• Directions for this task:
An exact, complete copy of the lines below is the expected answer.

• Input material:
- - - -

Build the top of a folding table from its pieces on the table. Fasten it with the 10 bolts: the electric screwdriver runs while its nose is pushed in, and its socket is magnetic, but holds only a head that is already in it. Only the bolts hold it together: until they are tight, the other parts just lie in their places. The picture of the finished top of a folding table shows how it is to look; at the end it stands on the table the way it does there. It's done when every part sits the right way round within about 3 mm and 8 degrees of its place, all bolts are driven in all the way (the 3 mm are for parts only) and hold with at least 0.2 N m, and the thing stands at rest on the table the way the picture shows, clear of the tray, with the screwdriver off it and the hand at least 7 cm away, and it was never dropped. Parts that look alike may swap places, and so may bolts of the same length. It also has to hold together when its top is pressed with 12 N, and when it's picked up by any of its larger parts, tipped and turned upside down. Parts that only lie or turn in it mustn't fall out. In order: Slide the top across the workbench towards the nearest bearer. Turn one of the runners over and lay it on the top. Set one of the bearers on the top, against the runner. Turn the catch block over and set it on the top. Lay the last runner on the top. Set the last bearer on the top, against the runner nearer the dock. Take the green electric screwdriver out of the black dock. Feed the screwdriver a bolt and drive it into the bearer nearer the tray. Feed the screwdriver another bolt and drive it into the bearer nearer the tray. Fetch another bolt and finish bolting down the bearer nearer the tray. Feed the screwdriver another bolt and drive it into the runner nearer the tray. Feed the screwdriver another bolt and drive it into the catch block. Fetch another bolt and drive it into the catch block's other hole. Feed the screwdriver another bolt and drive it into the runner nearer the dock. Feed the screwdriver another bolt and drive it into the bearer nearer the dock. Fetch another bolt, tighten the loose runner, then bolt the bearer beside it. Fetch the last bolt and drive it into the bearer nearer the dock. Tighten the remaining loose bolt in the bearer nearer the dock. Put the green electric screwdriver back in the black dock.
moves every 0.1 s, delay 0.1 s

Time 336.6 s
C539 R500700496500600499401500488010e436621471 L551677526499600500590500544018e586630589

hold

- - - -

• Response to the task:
Build the top of a folding table from its pieces on the table. Fasten it with the 10 bolts: the electric screwdriver runs while its nose is pushed in, and its socket is magnetic, but holds only a head that is already in it. Only the bolts hold it together: until they are tight, the other parts just lie in their places. The picture of the finished top of a folding table shows how it is to look; at the end it stands on the table the way it does there. It's done when every part sits the right way round within about 3 mm and 8 degrees of its place, all bolts are driven in all the way (the 3 mm are for parts only) and hold with at least 0.2 N m, and the thing stands at rest on the table the way the picture shows, clear of the tray, with the screwdriver off it and the hand at least 7 cm away, and it was never dropped. Parts that look alike may swap places, and so may bolts of the same length. It also has to hold together when its top is pressed with 12 N, and when it's picked up by any of its larger parts, tipped and turned upside down. Parts that only lie or turn in it mustn't fall out. In order: Slide the top across the workbench towards the nearest bearer. Turn one of the runners over and lay it on the top. Set one of the bearers on the top, against the runner. Turn the catch block over and set it on the top. Lay the last runner on the top. Set the last bearer on the top, against the runner nearer the dock. Take the green electric screwdriver out of the black dock. Feed the screwdriver a bolt and drive it into the bearer nearer the tray. Feed the screwdriver another bolt and drive it into the bearer nearer the tray. Fetch another bolt and finish bolting down the bearer nearer the tray. Feed the screwdriver another bolt and drive it into the runner nearer the tray. Feed the screwdriver another bolt and drive it into the catch block. Fetch another bolt and drive it into the catch block's other hole. Feed the screwdriver another bolt and drive it into the runner nearer the dock. Feed the screwdriver another bolt and drive it into the bearer nearer the dock. Fetch another bolt, tighten the loose runner, then bolt the bearer beside it. Fetch the last bolt and drive it into the bearer nearer the dock. Tighten the remaining loose bolt in the bearer nearer the dock. Put the green electric screwdriver back in the black dock.
moves every 0.1 s, delay 0.1 s

Time 336.6 s
C539 R500700496500600499401500488010e436621471 L551677526499600500590500544018e586630589

hold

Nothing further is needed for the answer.